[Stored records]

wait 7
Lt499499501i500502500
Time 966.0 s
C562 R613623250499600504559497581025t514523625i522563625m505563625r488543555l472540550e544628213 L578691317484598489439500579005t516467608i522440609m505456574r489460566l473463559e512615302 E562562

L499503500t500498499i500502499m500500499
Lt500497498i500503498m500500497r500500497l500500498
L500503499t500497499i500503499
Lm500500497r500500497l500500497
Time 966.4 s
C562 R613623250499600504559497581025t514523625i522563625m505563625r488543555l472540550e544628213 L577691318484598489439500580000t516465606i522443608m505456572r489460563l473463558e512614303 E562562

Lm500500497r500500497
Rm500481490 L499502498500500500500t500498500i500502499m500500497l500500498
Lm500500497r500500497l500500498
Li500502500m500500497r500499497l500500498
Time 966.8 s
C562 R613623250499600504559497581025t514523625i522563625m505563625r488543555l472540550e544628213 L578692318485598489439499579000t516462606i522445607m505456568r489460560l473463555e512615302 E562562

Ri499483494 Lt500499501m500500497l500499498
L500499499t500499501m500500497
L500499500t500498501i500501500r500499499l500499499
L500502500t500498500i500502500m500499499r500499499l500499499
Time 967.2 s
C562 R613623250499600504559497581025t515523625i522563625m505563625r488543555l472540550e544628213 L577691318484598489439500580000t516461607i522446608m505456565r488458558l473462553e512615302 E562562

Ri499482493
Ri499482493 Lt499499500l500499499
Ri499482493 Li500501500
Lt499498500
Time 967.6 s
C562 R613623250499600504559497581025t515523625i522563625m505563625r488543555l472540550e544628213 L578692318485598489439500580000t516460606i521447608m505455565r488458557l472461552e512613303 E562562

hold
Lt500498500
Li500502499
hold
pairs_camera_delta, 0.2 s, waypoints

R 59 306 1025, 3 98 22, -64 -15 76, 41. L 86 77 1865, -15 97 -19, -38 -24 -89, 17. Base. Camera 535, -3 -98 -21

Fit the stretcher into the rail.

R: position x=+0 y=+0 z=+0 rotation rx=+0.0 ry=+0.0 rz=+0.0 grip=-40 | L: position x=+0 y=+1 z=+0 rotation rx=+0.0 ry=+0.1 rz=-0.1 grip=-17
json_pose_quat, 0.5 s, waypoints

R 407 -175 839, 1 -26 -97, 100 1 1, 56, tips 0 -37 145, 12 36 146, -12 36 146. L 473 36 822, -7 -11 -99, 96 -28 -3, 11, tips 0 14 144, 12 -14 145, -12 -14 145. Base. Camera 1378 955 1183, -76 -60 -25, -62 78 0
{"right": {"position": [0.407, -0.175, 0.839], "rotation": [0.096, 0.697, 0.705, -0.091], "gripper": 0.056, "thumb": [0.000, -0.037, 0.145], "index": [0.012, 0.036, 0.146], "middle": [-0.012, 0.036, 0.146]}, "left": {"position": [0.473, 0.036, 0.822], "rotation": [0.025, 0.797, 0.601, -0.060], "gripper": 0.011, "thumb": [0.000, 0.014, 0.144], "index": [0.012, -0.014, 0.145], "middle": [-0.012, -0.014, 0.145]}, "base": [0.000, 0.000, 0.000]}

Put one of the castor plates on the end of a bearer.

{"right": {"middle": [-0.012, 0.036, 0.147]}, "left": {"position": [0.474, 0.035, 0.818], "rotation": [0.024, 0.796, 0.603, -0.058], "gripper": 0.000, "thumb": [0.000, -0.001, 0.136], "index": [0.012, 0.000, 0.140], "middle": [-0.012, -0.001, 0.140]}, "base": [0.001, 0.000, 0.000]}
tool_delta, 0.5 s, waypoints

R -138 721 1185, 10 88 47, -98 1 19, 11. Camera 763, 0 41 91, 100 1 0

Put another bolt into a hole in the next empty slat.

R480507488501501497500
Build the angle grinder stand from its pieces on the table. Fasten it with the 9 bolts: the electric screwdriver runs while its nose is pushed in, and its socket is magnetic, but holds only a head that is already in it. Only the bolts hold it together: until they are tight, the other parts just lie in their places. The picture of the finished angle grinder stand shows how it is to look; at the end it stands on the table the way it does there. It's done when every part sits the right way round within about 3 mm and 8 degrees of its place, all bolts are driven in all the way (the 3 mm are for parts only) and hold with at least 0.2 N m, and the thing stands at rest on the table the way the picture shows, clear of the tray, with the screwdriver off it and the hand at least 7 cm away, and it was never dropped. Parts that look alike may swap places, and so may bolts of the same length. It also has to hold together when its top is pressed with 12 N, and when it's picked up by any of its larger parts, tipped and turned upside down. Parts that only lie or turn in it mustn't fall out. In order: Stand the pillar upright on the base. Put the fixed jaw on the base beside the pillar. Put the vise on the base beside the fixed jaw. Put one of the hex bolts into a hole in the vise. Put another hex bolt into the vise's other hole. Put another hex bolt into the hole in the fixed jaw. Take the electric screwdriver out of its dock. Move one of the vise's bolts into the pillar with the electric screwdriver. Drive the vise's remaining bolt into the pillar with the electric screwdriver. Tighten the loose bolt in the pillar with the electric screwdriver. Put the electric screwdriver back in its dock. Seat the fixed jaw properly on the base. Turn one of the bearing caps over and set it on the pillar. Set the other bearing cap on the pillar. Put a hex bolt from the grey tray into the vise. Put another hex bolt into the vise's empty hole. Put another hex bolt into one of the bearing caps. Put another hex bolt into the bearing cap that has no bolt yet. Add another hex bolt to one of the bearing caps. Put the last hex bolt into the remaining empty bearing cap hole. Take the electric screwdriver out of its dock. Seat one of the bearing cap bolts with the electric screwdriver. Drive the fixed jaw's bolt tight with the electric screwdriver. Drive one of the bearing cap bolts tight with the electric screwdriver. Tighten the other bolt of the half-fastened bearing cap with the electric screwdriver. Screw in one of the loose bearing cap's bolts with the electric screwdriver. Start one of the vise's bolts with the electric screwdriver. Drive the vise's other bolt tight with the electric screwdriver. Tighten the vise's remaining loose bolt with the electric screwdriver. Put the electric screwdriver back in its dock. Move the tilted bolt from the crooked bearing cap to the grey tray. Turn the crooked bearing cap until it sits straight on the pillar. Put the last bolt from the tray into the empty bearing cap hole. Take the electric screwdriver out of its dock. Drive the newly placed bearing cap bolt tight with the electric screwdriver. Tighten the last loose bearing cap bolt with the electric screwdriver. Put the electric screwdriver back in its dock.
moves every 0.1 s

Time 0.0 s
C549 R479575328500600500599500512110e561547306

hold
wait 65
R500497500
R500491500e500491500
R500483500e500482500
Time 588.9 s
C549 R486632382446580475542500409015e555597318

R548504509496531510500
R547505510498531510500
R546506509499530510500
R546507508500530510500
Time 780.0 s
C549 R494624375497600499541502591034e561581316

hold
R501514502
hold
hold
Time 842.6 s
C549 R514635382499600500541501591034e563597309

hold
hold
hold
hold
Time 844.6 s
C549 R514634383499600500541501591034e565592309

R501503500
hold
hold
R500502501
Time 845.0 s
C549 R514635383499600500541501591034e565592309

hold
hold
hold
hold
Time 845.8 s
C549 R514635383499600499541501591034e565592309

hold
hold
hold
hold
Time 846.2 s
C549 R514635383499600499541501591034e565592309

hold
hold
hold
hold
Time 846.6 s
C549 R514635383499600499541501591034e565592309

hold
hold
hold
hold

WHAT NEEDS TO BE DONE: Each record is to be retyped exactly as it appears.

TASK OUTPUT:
wait 7
Lt499499501i500502500
Time 966.0 s
C562 R613623250499600504559497581025t514523625i522563625m505563625r488543555l472540550e544628213 L578691317484598489439500579005t516467608i522440609m505456574r489460566l473463559e512615302 E562562

L499503500t500498499i500502499m500500499
Lt500497498i500503498m500500497r500500497l500500498
L500503499t500497499i500503499
Lm500500497r500500497l500500497
Time 966.4 s
C562 R613623250499600504559497581025t514523625i522563625m505563625r488543555l472540550e544628213 L577691318484598489439500580000t516465606i522443608m505456572r489460563l473463558e512614303 E562562

Lm500500497r500500497
Rm500481490 L499502498500500500500t500498500i500502499m500500497l500500498
Lm500500497r500500497l500500498
Li500502500m500500497r500499497l500500498
Time 966.8 s
C562 R613623250499600504559497581025t514523625i522563625m505563625r488543555l472540550e544628213 L578692318485598489439499579000t516462606i522445607m505456568r489460560l473463555e512615302 E562562

Ri499483494 Lt500499501m500500497l500499498
L500499499t500499501m500500497
L500499500t500498501i500501500r500499499l500499499
L500502500t500498500i500502500m500499499r500499499l500499499
Time 967.2 s
C562 R613623250499600504559497581025t515523625i522563625m505563625r488543555l472540550e544628213 L577691318484598489439500580000t516461607i522446608m505456565r488458558l473462553e512615302 E562562

Ri499482493
Ri499482493 Lt499499500l500499499
Ri499482493 Li500501500
Lt499498500
Time 967.6 s
C562 R613623250499600504559497581025t515523625i522563625m505563625r488543555l472540550e544628213 L578692318485598489439500580000t516460606i521447608m505455565r488458557l472461552e512613303 E562562

hold
Lt500498500
Li500502499
hold
pairs_camera_delta, 0.2 s, waypoints

R 59 306 1025, 3 98 22, -64 -15 76, 41. L 86 77 1865, -15 97 -19, -38 -24 -89, 17. Base. Camera 535, -3 -98 -21

Fit the stretcher into the rail.

R: position x=+0 y=+0 z=+0 rotation rx=+0.0 ry=+0.0 rz=+0.0 grip=-40 | L: position x=+0 y=+1 z=+0 rotation rx=+0.0 ry=+0.1 rz=-0.1 grip=-17
json_pose_quat, 0.5 s, waypoints

R 407 -175 839, 1 -26 -97, 100 1 1, 56, tips 0 -37 145, 12 36 146, -12 36 146. L 473 36 822, -7 -11 -99, 96 -28 -3, 11, tips 0 14 144, 12 -14 145, -12 -14 145. Base. Camera 1378 955 1183, -76 -60 -25, -62 78 0
{"right": {"position": [0.407, -0.175, 0.839], "rotation": [0.096, 0.697, 0.705, -0.091], "gripper": 0.056, "thumb": [0.000, -0.037, 0.145], "index": [0.012, 0.036, 0.146], "middle": [-0.012, 0.036, 0.146]}, "left": {"position": [0.473, 0.036, 0.822], "rotation": [0.025, 0.797, 0.601, -0.060], "gripper": 0.011, "thumb": [0.000, 0.014, 0.144], "index": [0.012, -0.014, 0.145], "middle": [-0.012, -0.014, 0.145]}, "base": [0.000, 0.000, 0.000]}

Put one of the castor plates on the end of a bearer.

{"right": {"middle": [-0.012, 0.036, 0.147]}, "left": {"position": [0.474, 0.035, 0.818], "rotation": [0.024, 0.796, 0.603, -0.058], "gripper": 0.000, "thumb": [0.000, -0.001, 0.136], "index": [0.012, 0.000, 0.140], "middle": [-0.012, -0.001, 0.140]}, "base": [0.001, 0.000, 0.000]}
tool_delta, 0.5 s, waypoints

R -138 721 1185, 10 88 47, -98 1 19, 11. Camera 763, 0 41 91, 100 1 0

Put another bolt into a hole in the next empty slat.

R480507488501501497500
Build the angle grinder stand from its pieces on the table. Fasten it with the 9 bolts: the electric screwdriver runs while its nose is pushed in, and its socket is magnetic, but holds only a head that is already in it. Only the bolts hold it together: until they are tight, the other parts just lie in their places. The picture of the finished angle grinder stand shows how it is to look; at the end it stands on the table the way it does there. It's done when every part sits the right way round within about 3 mm and 8 degrees of its place, all bolts are driven in all the way (the 3 mm are for parts only) and hold with at least 0.2 N m, and the thing stands at rest on the table the way the picture shows, clear of the tray, with the screwdriver off it and the hand at least 7 cm away, and it was never dropped. Parts that look alike may swap places, and so may bolts of the same length. It also has to hold together when its top is pressed with 12 N, and when it's picked up by any of its larger parts, tipped and turned upside down. Parts that only lie or turn in it mustn't fall out. In order: Stand the pillar upright on the base. Put the fixed jaw on the base beside the pillar. Put the vise on the base beside the fixed jaw. Put one of the hex bolts into a hole in the vise. Put another hex bolt into the vise's other hole. Put another hex bolt into the hole in the fixed jaw. Take the electric screwdriver out of its dock. Move one of the vise's bolts into the pillar with the electric screwdriver. Drive the vise's remaining bolt into the pillar with the electric screwdriver. Tighten the loose bolt in the pillar with the electric screwdriver. Put the electric screwdriver back in its dock. Seat the fixed jaw properly on the base. Turn one of the bearing caps over and set it on the pillar. Set the other bearing cap on the pillar. Put a hex bolt from the grey tray into the vise. Put another hex bolt into the vise's empty hole. Put another hex bolt into one of the bearing caps. Put another hex bolt into the bearing cap that has no bolt yet. Add another hex bolt to one of the bearing caps. Put the last hex bolt into the remaining empty bearing cap hole. Take the electric screwdriver out of its dock. Seat one of the bearing cap bolts with the electric screwdriver. Drive the fixed jaw's bolt tight with the electric screwdriver. Drive one of the bearing cap bolts tight with the electric screwdriver. Tighten the other bolt of the half-fastened bearing cap with the electric screwdriver. Screw in one of the loose bearing cap's bolts with the electric screwdriver. Start one of the vise's bolts with the electric screwdriver. Drive the vise's other bolt tight with the electric screwdriver. Tighten the vise's remaining loose bolt with the electric screwdriver. Put the electric screwdriver back in its dock. Move the tilted bolt from the crooked bearing cap to the grey tray. Turn the crooked bearing cap until it sits straight on the pillar. Put the last bolt from the tray into the empty bearing cap hole. Take the electric screwdriver out of its dock. Drive the newly placed bearing cap bolt tight with the electric screwdriver. Tighten the last loose bearing cap bolt with the electric screwdriver. Put the electric screwdriver back in its dock.
moves every 0.1 s

Time 0.0 s
C549 R479575328500600500599500512110e561547306

hold
wait 65
R500497500
R500491500e500491500
R500483500e500482500
Time 588.9 s
C549 R486632382446580475542500409015e555597318

R548504509496531510500
R547505510498531510500
R546506509499530510500
R546507508500530510500
Time 780.0 s
C549 R494624375497600499541502591034e561581316

hold
R501514502
hold
hold
Time 842.6 s
C549 R514635382499600500541501591034e563597309

hold
hold
hold
hold
Time 844.6 s
C549 R514634383499600500541501591034e565592309

R501503500
hold
hold
R500502501
Time 845.0 s
C549 R514635383499600500541501591034e565592309

hold
hold
hold
hold
Time 845.8 s
C549 R514635383499600499541501591034e565592309

hold
hold
hold
hold
Time 846.2 s
C549 R514635383499600499541501591034e565592309

hold
hold
hold
hold
Time 846.6 s
C549 R514635383499600499541501591034e565592309

hold
hold
hold
hold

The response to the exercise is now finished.